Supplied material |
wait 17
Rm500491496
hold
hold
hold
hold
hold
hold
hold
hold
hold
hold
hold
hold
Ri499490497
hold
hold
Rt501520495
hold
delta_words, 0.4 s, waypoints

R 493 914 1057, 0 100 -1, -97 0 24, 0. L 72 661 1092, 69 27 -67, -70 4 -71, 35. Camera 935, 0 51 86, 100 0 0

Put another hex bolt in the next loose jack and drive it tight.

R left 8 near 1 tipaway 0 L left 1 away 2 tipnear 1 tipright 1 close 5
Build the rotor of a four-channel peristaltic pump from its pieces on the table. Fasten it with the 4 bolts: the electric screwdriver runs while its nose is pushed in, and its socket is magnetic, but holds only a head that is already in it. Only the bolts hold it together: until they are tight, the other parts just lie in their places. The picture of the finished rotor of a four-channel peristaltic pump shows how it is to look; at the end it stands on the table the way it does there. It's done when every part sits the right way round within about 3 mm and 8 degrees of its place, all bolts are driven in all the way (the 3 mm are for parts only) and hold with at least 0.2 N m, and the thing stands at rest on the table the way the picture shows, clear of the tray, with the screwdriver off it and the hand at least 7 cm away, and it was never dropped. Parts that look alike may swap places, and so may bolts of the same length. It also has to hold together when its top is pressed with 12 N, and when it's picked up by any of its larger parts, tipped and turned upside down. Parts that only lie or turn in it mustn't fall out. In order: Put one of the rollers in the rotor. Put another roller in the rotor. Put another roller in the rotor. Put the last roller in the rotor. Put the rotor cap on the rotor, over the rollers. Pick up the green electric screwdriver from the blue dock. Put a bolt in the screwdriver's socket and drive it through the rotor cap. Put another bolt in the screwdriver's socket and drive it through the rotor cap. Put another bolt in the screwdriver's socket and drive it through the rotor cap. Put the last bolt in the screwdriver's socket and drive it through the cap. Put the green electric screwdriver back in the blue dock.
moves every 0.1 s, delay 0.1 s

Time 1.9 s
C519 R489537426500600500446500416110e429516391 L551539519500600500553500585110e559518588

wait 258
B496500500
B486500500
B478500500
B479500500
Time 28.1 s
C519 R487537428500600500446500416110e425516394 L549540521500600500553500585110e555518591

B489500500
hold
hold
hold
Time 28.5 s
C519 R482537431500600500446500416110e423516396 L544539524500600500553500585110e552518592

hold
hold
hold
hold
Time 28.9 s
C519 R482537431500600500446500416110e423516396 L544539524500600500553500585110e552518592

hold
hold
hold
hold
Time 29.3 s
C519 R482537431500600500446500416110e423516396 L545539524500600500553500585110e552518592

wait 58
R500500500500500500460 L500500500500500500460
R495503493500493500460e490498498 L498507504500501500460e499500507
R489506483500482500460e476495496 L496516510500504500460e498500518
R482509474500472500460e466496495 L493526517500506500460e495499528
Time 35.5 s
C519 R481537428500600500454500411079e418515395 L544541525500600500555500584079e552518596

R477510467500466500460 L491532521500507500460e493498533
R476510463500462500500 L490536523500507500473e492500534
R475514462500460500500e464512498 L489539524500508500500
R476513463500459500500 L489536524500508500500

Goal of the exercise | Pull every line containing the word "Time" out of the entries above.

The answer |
Time 1.9 s
Time 28.1 s
Time 28.5 s
Time 28.9 s
Time 29.3 s
Time 35.5 s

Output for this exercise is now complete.